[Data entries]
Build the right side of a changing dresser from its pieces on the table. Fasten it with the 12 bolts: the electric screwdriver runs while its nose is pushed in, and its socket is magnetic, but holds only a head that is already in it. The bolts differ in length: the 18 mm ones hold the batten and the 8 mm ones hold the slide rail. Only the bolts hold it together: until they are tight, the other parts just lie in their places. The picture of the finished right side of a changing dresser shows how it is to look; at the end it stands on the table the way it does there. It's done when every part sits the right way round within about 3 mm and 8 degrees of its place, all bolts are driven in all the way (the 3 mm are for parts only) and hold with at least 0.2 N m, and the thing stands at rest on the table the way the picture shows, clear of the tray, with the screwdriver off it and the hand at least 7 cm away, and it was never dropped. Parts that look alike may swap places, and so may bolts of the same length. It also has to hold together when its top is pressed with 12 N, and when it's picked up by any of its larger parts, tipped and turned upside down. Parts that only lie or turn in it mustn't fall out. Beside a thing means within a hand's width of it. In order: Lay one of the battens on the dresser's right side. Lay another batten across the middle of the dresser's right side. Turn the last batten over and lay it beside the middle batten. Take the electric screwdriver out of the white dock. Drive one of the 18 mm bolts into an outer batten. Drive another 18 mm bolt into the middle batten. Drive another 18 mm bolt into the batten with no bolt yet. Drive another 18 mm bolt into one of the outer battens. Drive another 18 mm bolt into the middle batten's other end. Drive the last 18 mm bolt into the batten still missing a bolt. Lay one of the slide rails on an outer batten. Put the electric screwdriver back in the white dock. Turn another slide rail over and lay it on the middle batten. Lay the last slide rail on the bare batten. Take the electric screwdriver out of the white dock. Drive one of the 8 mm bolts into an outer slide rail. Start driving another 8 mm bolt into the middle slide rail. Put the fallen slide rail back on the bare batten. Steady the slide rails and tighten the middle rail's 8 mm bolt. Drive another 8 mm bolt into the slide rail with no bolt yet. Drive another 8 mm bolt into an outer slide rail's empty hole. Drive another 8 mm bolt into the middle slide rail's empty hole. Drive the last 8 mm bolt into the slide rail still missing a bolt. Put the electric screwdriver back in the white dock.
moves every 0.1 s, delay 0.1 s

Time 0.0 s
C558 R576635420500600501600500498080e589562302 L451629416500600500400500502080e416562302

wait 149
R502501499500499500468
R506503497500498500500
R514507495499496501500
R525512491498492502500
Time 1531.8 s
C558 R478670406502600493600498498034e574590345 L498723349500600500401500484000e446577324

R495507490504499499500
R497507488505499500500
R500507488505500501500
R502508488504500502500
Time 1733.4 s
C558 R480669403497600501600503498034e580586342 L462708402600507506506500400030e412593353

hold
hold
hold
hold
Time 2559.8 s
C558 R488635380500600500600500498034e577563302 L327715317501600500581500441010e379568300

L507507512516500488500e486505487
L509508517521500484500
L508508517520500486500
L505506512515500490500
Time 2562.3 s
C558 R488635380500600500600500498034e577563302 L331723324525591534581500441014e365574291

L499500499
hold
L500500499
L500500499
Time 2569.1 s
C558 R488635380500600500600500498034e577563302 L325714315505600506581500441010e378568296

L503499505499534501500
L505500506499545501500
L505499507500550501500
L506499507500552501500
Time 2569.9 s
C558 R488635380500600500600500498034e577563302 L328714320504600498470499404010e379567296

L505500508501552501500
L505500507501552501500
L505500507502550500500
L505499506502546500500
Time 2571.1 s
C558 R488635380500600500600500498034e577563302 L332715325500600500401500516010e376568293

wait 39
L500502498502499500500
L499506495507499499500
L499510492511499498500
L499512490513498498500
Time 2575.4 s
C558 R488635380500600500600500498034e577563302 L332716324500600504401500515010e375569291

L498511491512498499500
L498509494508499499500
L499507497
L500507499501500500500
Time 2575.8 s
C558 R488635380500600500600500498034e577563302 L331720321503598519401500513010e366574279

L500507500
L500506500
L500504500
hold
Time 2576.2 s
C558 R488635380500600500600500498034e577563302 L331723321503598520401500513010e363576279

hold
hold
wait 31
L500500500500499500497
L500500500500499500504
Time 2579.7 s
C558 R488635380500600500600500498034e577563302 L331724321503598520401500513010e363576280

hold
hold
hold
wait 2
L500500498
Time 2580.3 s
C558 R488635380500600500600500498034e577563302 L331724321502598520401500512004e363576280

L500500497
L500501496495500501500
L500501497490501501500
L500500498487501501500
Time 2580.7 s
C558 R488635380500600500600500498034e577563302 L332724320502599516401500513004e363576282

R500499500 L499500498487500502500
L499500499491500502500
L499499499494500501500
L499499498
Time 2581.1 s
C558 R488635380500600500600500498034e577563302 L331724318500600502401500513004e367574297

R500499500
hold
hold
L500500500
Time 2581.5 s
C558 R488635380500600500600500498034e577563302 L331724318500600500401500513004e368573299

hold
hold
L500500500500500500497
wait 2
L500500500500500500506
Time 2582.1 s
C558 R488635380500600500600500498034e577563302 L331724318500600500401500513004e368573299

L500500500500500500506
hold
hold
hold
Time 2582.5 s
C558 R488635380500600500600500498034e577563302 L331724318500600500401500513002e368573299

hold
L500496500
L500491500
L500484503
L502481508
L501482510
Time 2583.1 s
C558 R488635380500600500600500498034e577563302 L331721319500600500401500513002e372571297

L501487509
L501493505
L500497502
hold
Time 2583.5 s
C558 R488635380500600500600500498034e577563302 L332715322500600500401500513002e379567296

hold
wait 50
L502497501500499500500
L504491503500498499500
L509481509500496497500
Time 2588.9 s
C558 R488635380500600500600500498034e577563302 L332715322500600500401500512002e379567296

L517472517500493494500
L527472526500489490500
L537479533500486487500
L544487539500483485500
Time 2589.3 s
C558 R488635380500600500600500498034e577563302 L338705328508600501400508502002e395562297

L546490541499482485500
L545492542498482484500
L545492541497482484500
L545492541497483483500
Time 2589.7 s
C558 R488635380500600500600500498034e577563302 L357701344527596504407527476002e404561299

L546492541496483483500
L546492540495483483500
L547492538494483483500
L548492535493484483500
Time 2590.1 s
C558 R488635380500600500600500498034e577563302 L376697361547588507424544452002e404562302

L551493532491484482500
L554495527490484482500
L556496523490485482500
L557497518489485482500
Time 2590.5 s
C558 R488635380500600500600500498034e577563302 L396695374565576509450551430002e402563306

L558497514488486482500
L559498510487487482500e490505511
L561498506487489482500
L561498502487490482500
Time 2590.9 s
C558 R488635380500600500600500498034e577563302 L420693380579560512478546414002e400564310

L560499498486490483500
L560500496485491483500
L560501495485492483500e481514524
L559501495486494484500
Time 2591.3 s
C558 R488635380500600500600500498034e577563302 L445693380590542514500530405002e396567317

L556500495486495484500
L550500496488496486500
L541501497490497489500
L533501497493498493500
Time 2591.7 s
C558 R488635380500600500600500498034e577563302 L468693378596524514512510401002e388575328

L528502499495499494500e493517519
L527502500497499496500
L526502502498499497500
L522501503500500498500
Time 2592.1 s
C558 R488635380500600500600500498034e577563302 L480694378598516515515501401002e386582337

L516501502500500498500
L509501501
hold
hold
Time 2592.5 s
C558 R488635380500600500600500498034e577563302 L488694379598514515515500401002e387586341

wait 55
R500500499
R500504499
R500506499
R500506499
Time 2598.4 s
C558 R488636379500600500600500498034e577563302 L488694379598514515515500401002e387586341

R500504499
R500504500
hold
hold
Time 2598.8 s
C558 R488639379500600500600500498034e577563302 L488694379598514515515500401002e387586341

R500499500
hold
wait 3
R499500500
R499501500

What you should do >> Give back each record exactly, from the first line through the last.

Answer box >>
Build the right side of a changing dresser from its pieces on the table. Fasten it with the 12 bolts: the electric screwdriver runs while its nose is pushed in, and its socket is magnetic, but holds only a head that is already in it. The bolts differ in length: the 18 mm ones hold the batten and the 8 mm ones hold the slide rail. Only the bolts hold it together: until they are tight, the other parts just lie in their places. The picture of the finished right side of a changing dresser shows how it is to look; at the end it stands on the table the way it does there. It's done when every part sits the right way round within about 3 mm and 8 degrees of its place, all bolts are driven in all the way (the 3 mm are for parts only) and hold with at least 0.2 N m, and the thing stands at rest on the table the way the picture shows, clear of the tray, with the screwdriver off it and the hand at least 7 cm away, and it was never dropped. Parts that look alike may swap places, and so may bolts of the same length. It also has to hold together when its top is pressed with 12 N, and when it's picked up by any of its larger parts, tipped and turned upside down. Parts that only lie or turn in it mustn't fall out. Beside a thing means within a hand's width of it. In order: Lay one of the battens on the dresser's right side. Lay another batten across the middle of the dresser's right side. Turn the last batten over and lay it beside the middle batten. Take the electric screwdriver out of the white dock. Drive one of the 18 mm bolts into an outer batten. Drive another 18 mm bolt into the middle batten. Drive another 18 mm bolt into the batten with no bolt yet. Drive another 18 mm bolt into one of the outer battens. Drive another 18 mm bolt into the middle batten's other end. Drive the last 18 mm bolt into the batten still missing a bolt. Lay one of the slide rails on an outer batten. Put the electric screwdriver back in the white dock. Turn another slide rail over and lay it on the middle batten. Lay the last slide rail on the bare batten. Take the electric screwdriver out of the white dock. Drive one of the 8 mm bolts into an outer slide rail. Start driving another 8 mm bolt into the middle slide rail. Put the fallen slide rail back on the bare batten. Steady the slide rails and tighten the middle rail's 8 mm bolt. Drive another 8 mm bolt into the slide rail with no bolt yet. Drive another 8 mm bolt into an outer slide rail's empty hole. Drive another 8 mm bolt into the middle slide rail's empty hole. Drive the last 8 mm bolt into the slide rail still missing a bolt. Put the electric screwdriver back in the white dock.
moves every 0.1 s, delay 0.1 s

Time 0.0 s
C558 R576635420500600501600500498080e589562302 L451629416500600500400500502080e416562302

wait 149
R502501499500499500468
R506503497500498500500
R514507495499496501500
R525512491498492502500
Time 1531.8 s
C558 R478670406502600493600498498034e574590345 L498723349500600500401500484000e446577324

R495507490504499499500
R497507488505499500500
R500507488505500501500
R502508488504500502500
Time 1733.4 s
C558 R480669403497600501600503498034e580586342 L462708402600507506506500400030e412593353

hold
hold
hold
hold
Time 2559.8 s
C558 R488635380500600500600500498034e577563302 L327715317501600500581500441010e379568300

L507507512516500488500e486505487
L509508517521500484500
L508508517520500486500
L505506512515500490500
Time 2562.3 s
C558 R488635380500600500600500498034e577563302 L331723324525591534581500441014e365574291

L499500499
hold
L500500499
L500500499
Time 2569.1 s
C558 R488635380500600500600500498034e577563302 L325714315505600506581500441010e378568296

L503499505499534501500
L505500506499545501500
L505499507500550501500
L506499507500552501500
Time 2569.9 s
C558 R488635380500600500600500498034e577563302 L328714320504600498470499404010e379567296

L505500508501552501500
L505500507501552501500
L505500507502550500500
L505499506502546500500
Time 2571.1 s
C558 R488635380500600500600500498034e577563302 L332715325500600500401500516010e376568293

wait 39
L500502498502499500500
L499506495507499499500
L499510492511499498500
L499512490513498498500
Time 2575.4 s
C558 R488635380500600500600500498034e577563302 L332716324500600504401500515010e375569291

L498511491512498499500
L498509494508499499500
L499507497
L500507499501500500500
Time 2575.8 s
C558 R488635380500600500600500498034e577563302 L331720321503598519401500513010e366574279

L500507500
L500506500
L500504500
hold
Time 2576.2 s
C558 R488635380500600500600500498034e577563302 L331723321503598520401500513010e363576279

hold
hold
wait 31
L500500500500499500497
L500500500500499500504
Time 2579.7 s
C558 R488635380500600500600500498034e577563302 L331724321503598520401500513010e363576280

hold
hold
hold
wait 2
L500500498
Time 2580.3 s
C558 R488635380500600500600500498034e577563302 L331724321502598520401500512004e363576280

L500500497
L500501496495500501500
L500501497490501501500
L500500498487501501500
Time 2580.7 s
C558 R488635380500600500600500498034e577563302 L332724320502599516401500513004e363576282

R500499500 L499500498487500502500
L499500499491500502500
L499499499494500501500
L499499498
Time 2581.1 s
C558 R488635380500600500600500498034e577563302 L331724318500600502401500513004e367574297

R500499500
hold
hold
L500500500
Time 2581.5 s
C558 R488635380500600500600500498034e577563302 L331724318500600500401500513004e368573299

hold
hold
L500500500500500500497
wait 2
L500500500500500500506
Time 2582.1 s
C558 R488635380500600500600500498034e577563302 L331724318500600500401500513004e368573299

L500500500500500500506
hold
hold
hold
Time 2582.5 s
C558 R488635380500600500600500498034e577563302 L331724318500600500401500513002e368573299

hold
L500496500
L500491500
L500484503
L502481508
L501482510
Time 2583.1 s
C558 R488635380500600500600500498034e577563302 L331721319500600500401500513002e372571297

L501487509
L501493505
L500497502
hold
Time 2583.5 s
C558 R488635380500600500600500498034e577563302 L332715322500600500401500513002e379567296

hold
wait 50
L502497501500499500500
L504491503500498499500
L509481509500496497500
Time 2588.9 s
C558 R488635380500600500600500498034e577563302 L332715322500600500401500512002e379567296

L517472517500493494500
L527472526500489490500
L537479533500486487500
L544487539500483485500
Time 2589.3 s
C558 R488635380500600500600500498034e577563302 L338705328508600501400508502002e395562297

L546490541499482485500
L545492542498482484500
L545492541497482484500
L545492541497483483500
Time 2589.7 s
C558 R488635380500600500600500498034e577563302 L357701344527596504407527476002e404561299

L546492541496483483500
L546492540495483483500
L547492538494483483500
L548492535493484483500
Time 2590.1 s
C558 R488635380500600500600500498034e577563302 L376697361547588507424544452002e404562302

L551493532491484482500
L554495527490484482500
L556496523490485482500
L557497518489485482500
Time 2590.5 s
C558 R488635380500600500600500498034e577563302 L396695374565576509450551430002e402563306

L558497514488486482500
L559498510487487482500e490505511
L561498506487489482500
L561498502487490482500
Time 2590.9 s
C558 R488635380500600500600500498034e577563302 L420693380579560512478546414002e400564310

L560499498486490483500
L560500496485491483500
L560501495485492483500e481514524
L559501495486494484500
Time 2591.3 s
C558 R488635380500600500600500498034e577563302 L445693380590542514500530405002e396567317

L556500495486495484500
L550500496488496486500
L541501497490497489500
L533501497493498493500
Time 2591.7 s
C558 R488635380500600500600500498034e577563302 L468693378596524514512510401002e388575328

L528502499495499494500e493517519
L527502500497499496500
L526502502498499497500
L522501503500500498500
Time 2592.1 s
C558 R488635380500600500600500498034e577563302 L480694378598516515515501401002e386582337

L516501502500500498500
L509501501
hold
hold
Time 2592.5 s
C558 R488635380500600500600500498034e577563302 L488694379598514515515500401002e387586341

wait 55
R500500499
R500504499
R500506499
R500506499
Time 2598.4 s
C558 R488636379500600500600500498034e577563302 L488694379598514515515500401002e387586341

R500504499
R500504500
hold
hold
Time 2598.8 s
C558 R488639379500600500600500498034e577563302 L488694379598514515515500401002e387586341

R500499500
hold
wait 3
R499500500
R499501500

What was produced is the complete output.